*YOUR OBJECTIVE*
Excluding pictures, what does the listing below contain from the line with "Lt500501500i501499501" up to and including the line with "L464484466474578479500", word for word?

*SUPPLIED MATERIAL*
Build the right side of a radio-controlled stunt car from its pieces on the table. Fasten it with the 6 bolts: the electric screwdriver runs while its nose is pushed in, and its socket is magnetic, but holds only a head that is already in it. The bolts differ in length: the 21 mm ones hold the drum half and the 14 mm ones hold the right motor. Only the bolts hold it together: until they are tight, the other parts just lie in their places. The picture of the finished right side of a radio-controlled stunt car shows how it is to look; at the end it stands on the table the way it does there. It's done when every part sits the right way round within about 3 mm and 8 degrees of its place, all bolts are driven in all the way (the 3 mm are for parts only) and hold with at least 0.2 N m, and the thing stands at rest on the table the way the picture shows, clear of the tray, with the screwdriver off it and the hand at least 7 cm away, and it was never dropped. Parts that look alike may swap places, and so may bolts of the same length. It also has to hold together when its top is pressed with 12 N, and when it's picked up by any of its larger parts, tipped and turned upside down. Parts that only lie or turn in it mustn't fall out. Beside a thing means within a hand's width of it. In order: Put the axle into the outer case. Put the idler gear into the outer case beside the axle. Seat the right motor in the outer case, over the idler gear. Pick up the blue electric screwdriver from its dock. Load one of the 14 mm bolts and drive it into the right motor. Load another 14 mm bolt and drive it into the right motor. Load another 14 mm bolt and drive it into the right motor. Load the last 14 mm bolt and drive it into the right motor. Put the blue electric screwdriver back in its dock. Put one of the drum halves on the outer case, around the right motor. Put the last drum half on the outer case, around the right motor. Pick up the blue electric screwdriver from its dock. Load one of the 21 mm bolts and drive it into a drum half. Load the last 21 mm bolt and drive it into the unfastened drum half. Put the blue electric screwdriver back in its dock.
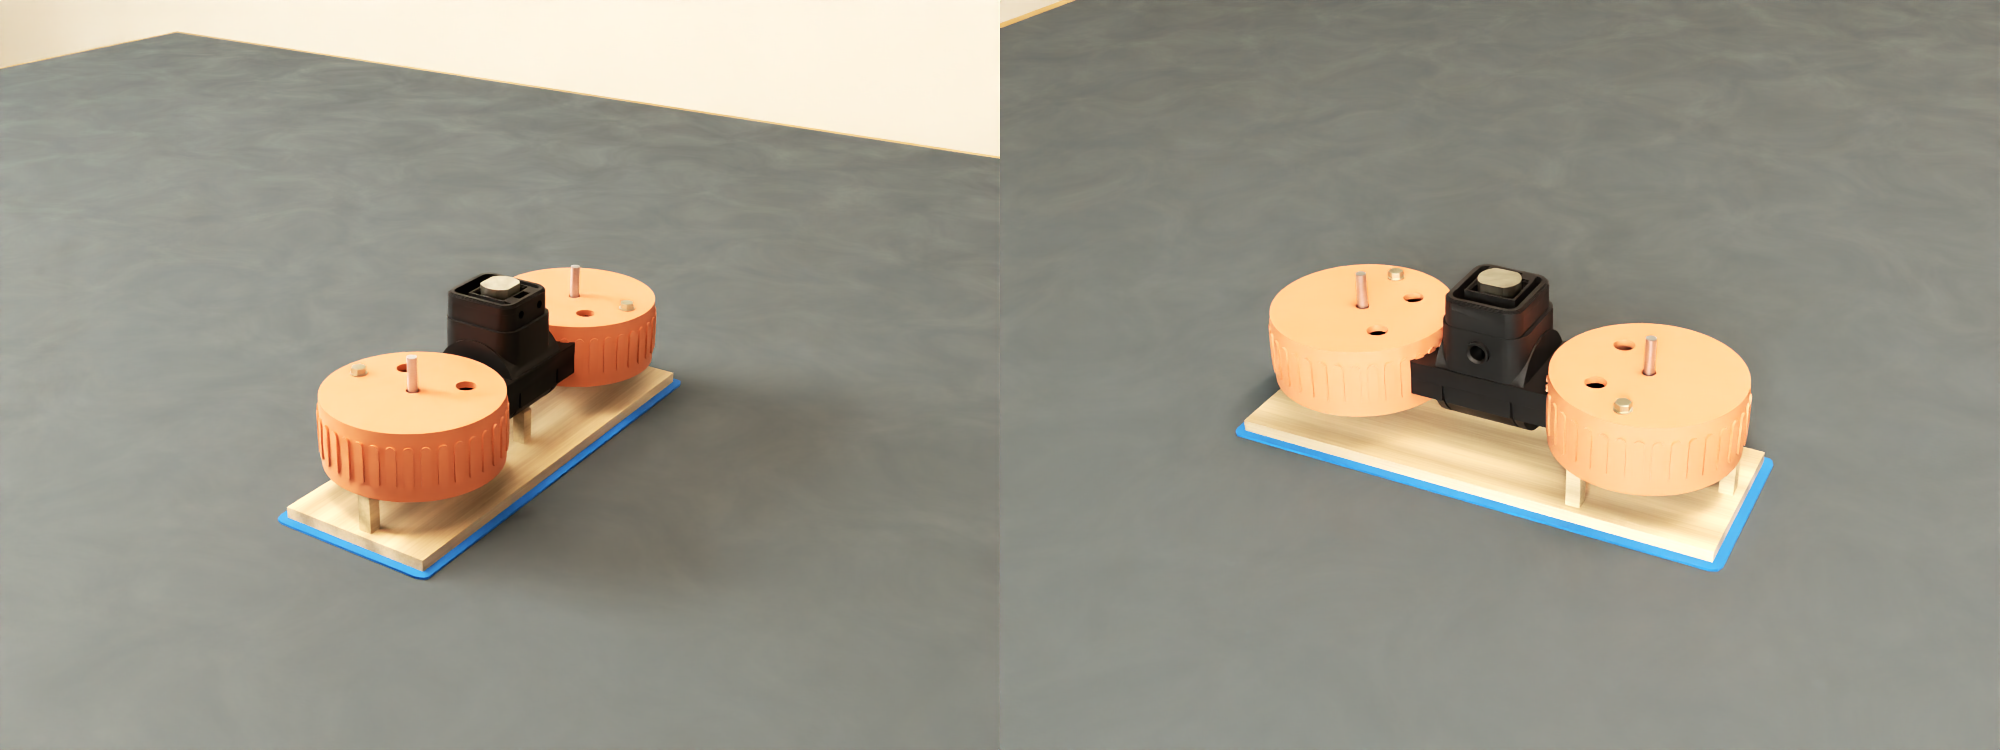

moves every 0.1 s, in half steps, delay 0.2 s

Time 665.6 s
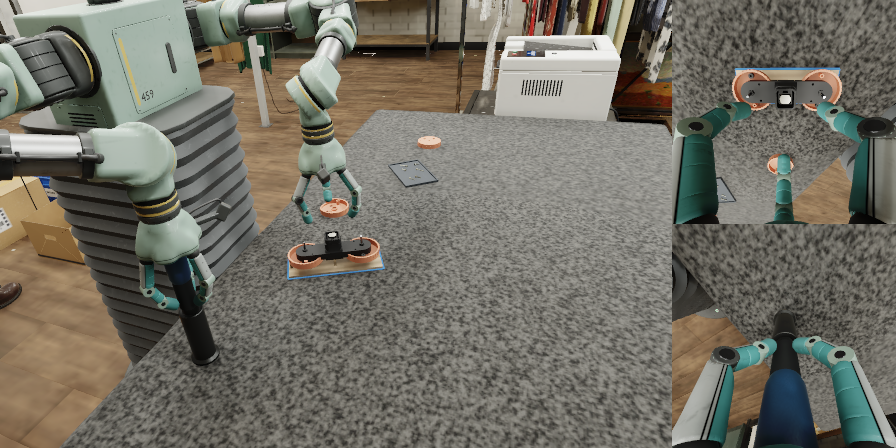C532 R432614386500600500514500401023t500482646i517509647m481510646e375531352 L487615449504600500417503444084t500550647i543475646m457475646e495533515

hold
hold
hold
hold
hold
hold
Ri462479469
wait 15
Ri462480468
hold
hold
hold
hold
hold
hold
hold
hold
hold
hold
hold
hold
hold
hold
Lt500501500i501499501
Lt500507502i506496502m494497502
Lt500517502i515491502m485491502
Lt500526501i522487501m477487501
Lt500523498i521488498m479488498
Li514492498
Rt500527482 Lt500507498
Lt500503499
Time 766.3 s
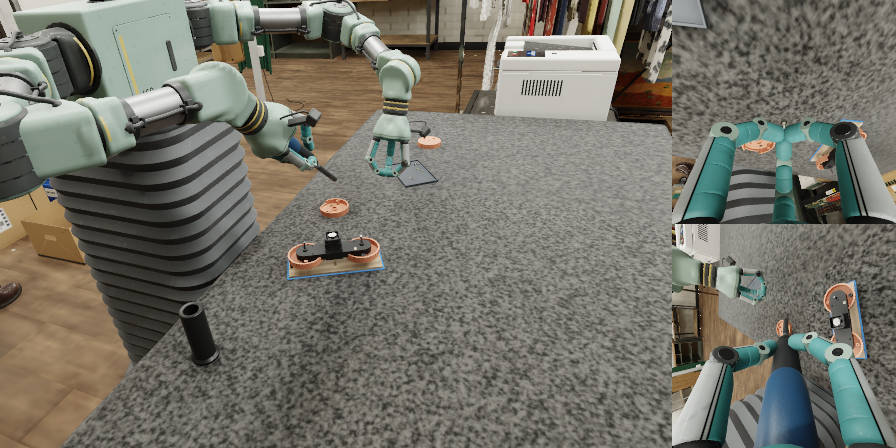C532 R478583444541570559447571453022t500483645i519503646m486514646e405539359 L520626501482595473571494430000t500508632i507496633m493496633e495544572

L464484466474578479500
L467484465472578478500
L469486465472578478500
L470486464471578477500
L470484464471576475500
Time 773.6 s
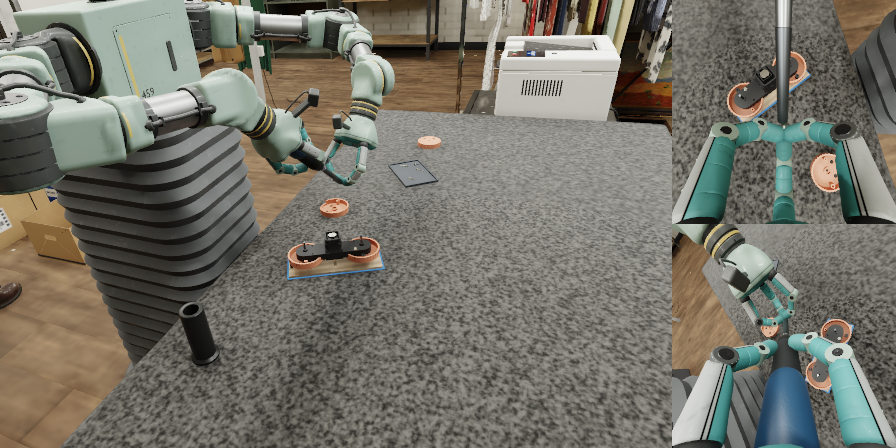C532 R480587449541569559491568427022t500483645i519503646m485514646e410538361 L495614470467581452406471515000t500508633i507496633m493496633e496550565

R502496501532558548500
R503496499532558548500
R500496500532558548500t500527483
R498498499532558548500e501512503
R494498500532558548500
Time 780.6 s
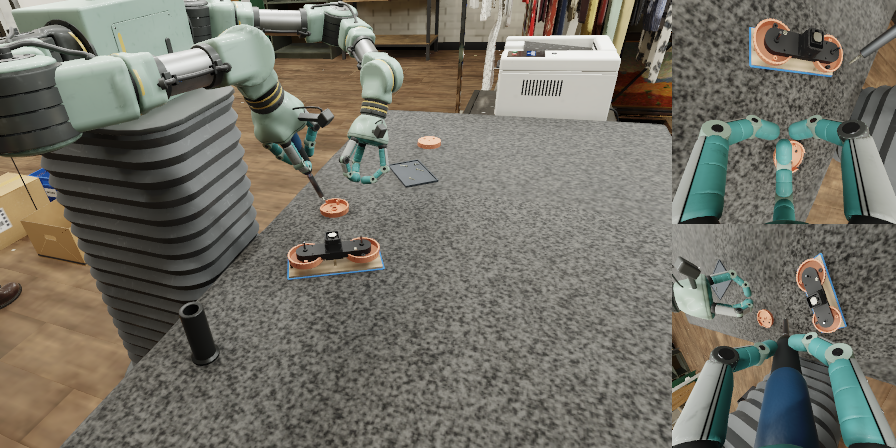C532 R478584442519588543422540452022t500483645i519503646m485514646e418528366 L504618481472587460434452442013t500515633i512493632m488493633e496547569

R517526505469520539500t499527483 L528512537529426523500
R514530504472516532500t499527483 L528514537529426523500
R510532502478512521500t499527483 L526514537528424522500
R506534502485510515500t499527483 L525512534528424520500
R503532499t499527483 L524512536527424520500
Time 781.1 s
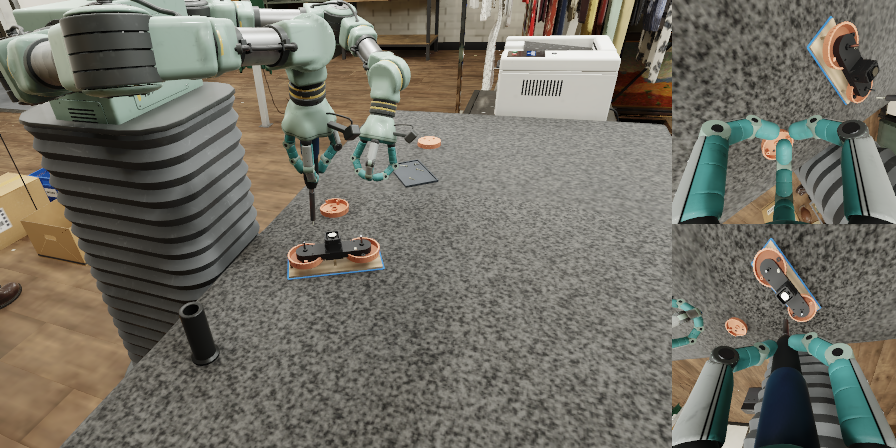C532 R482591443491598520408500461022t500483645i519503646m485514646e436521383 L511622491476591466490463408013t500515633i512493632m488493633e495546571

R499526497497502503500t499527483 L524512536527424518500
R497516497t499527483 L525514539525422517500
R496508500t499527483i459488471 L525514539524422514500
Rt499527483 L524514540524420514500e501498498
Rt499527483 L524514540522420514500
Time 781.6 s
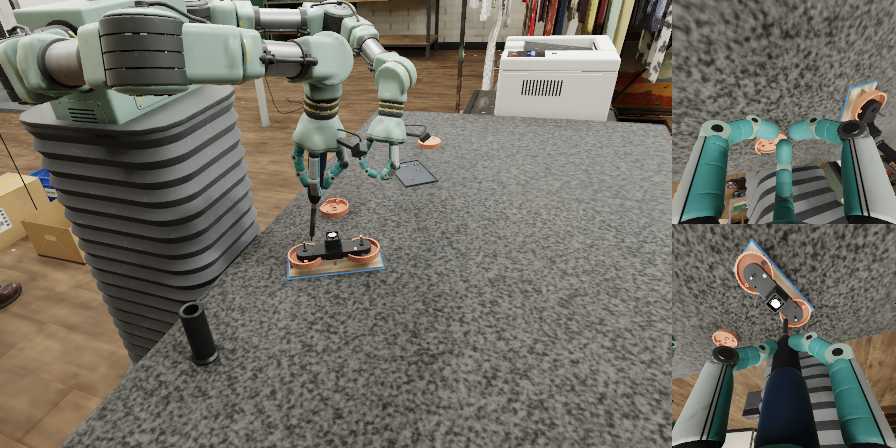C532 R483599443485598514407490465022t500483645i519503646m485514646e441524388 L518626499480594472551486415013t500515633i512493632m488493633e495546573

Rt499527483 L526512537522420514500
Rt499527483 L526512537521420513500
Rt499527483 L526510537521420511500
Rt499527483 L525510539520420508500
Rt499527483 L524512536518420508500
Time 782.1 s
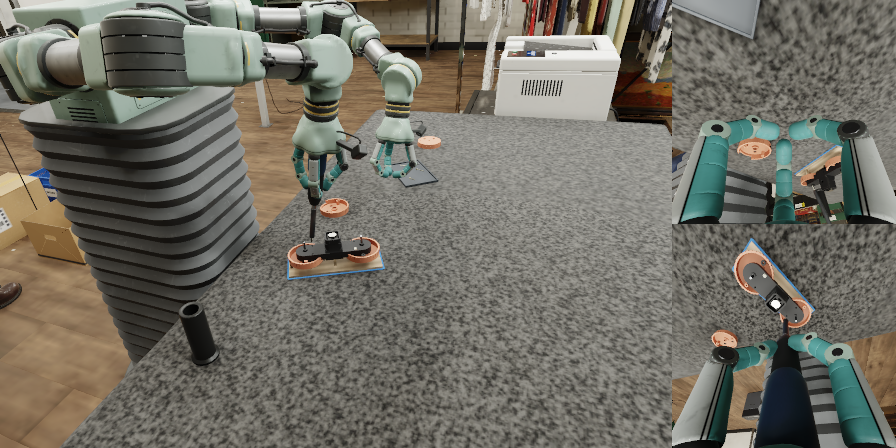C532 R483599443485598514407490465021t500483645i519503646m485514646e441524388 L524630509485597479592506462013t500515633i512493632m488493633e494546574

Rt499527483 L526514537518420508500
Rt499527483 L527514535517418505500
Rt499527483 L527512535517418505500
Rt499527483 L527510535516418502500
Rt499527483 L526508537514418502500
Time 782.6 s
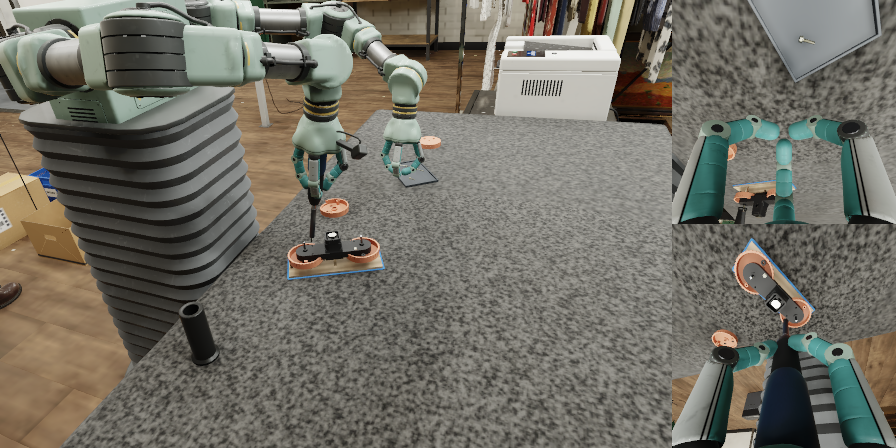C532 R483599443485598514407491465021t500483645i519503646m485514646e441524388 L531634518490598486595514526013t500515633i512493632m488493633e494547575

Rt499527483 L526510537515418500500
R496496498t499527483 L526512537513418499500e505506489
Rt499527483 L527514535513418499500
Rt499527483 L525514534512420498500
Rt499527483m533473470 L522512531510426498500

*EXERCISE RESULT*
Lt500501500i501499501
Lt500507502i506496502m494497502
Lt500517502i515491502m485491502
Lt500526501i522487501m477487501
Lt500523498i521488498m479488498
Li514492498
Rt500527482 Lt500507498
Lt500503499
Time 766.3 s
C532 R478583444541570559447571453022t500483645i519503646m486514646e405539359 L520626501482595473571494430000t500508632i507496633m493496633e495544572

L464484466474578479500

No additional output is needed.